Once upon a time, I felt healthy. Once upon a time, I felt like I could conquer the world. Once upon a time, I felt like I could do anything.
At one time, a compliment was just that. Now, “You look good today” just makes me wince. I just want to say: “Well, I don’t feel good.” or “I guess I did a good job hiding behind my makeup.” At one time, a compliment was just nice, now I wonder if people won’t take me seriously when I say I’m not feeling well because I look “fine” or I “don’t look sick”.
In the past, I would look forward to each day. I would wake up early, stay up late. I could go all day and do whatever I wanted. In the past, I ran my own life, now I “count my spoons” and hope I can make it through the day without becoming exhausted to the point of tears. Now, I look forward to when my daughter goes to bed, so I can finally stop.
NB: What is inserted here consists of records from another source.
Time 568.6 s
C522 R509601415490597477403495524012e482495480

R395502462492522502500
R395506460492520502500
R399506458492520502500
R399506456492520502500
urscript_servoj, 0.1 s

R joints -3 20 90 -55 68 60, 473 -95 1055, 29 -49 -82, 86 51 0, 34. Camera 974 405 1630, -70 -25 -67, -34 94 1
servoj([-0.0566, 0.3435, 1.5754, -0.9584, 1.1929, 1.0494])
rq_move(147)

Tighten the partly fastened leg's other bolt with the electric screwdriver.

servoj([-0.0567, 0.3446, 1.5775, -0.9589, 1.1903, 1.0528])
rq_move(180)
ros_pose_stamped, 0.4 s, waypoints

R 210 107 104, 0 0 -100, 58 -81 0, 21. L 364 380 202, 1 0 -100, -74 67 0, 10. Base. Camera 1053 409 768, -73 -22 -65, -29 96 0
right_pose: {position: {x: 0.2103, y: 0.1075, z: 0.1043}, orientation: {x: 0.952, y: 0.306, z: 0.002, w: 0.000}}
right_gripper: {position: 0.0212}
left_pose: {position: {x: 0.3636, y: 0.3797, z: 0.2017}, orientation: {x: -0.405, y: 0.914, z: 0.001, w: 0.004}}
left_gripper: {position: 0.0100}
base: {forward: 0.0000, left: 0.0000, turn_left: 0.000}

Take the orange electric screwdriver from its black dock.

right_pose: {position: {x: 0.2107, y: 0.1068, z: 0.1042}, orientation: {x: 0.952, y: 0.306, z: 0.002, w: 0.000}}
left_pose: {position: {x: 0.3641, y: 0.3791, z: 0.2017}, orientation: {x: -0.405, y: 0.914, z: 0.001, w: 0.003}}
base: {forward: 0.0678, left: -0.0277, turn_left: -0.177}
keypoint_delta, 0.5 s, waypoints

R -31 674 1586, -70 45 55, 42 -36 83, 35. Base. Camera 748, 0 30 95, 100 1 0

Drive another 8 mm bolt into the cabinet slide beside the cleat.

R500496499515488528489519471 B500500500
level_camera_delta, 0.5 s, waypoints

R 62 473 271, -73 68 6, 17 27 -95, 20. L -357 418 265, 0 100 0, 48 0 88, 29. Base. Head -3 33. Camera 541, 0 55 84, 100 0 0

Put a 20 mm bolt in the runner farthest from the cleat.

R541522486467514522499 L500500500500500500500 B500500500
When I was healthy, I didn’t have to have blood draws on a regular basis. I went to the doctor only when the flu got me down. When I was healthy, I never had surgeries, and only stayed over night in a hospital when my daughter was born. Now I’m a regular on almost every floor and I can tell you what vein and what angle.
Now that things have changed, I’ve learned how much stronger I a.m than I was before. I can face life with a different outlook than most people I know. I know the fear of dying, I know the feeling of constant pain. I’ve faced my disease head on and while I’ll never win, I learned to keep fighting. Now that things have changed, I know that the lessons I’ve learned, help me to appreciate life all the more. I know I’m a strong role model for my daughter. I know that if I’ve made it this far, I can do anything.